Measuring the physical parameters of Coronal Mass Ejections (CMEs), and particularly their entrained magnetic field, is crucial for understanding their physics and assessing their geo-effectiveness. At present, only remote sensing techniques can probe these quantities in the corona, the region where CMEs originate and acquire their defining characteristics. Radio observations offer a direct means for estimating the CME magnetic field by measuring the gyrosynchontron emission from CME plasma. Though simple in concept, this has proven to be challenging in practice, and there exist only a handful of successful examples in the literature. In this work, Mondal et al. measure various CME plasma parameters, including the magnetic field, by modeling the gyrosynchrotron emission from a CME. The radio imaging was done using the Murchison Widefield Array (MWA), and the high imaging dynamic range of these images allowed Mondal et al. to reliably detect these faint emissions.
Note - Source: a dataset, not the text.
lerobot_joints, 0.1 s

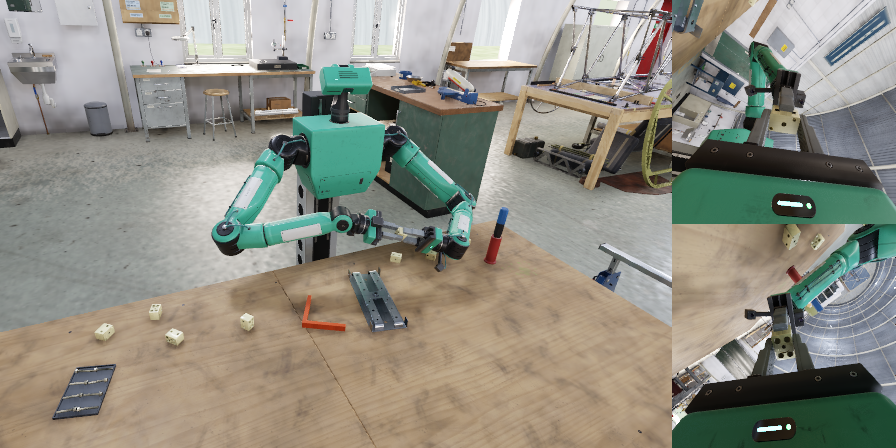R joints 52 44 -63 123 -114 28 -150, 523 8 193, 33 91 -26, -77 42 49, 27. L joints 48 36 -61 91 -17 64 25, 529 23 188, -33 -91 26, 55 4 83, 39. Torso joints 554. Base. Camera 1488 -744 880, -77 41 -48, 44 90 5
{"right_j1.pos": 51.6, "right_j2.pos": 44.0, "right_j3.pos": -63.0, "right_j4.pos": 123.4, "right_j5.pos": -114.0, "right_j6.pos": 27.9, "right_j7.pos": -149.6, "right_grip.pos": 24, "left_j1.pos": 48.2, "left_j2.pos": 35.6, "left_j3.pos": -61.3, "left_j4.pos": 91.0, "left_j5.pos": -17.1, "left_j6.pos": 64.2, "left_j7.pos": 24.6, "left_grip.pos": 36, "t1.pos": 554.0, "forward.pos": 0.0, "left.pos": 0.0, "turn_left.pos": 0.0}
In fact, they were able to detect radio emission from a CME out to a larger distance (approximately 4.7 solar radii) than has been reported till date. The radio flux densities reported here are among the lowest measured in similar works. The MWA observations also provide much denser spectral sampling than has been available earlier, giving Mondal et al. the ability to more accurately constrain the model parameters. The present study is based on extensive flux density measurements of a slow, and otherwise unremarkable, CME. This suggests that new telescopes like the MWA should now be able to routinely detect the radio counterparts of CMEs and estimate their magnetic fields. The upper panel of the figure shows the average normalised radio contours (over the frequency range 108-145 MHz) superposed on a LASCO/C2 difference image. The green circles mark 3 and 4 solar radii. The contour levels start at 0.02% of the peak and increase in factors of two. The bottom panel shows the measured flux density from the region marked in yellow in the upper panel, along with the best-fit gyrosynchrotron spectral model.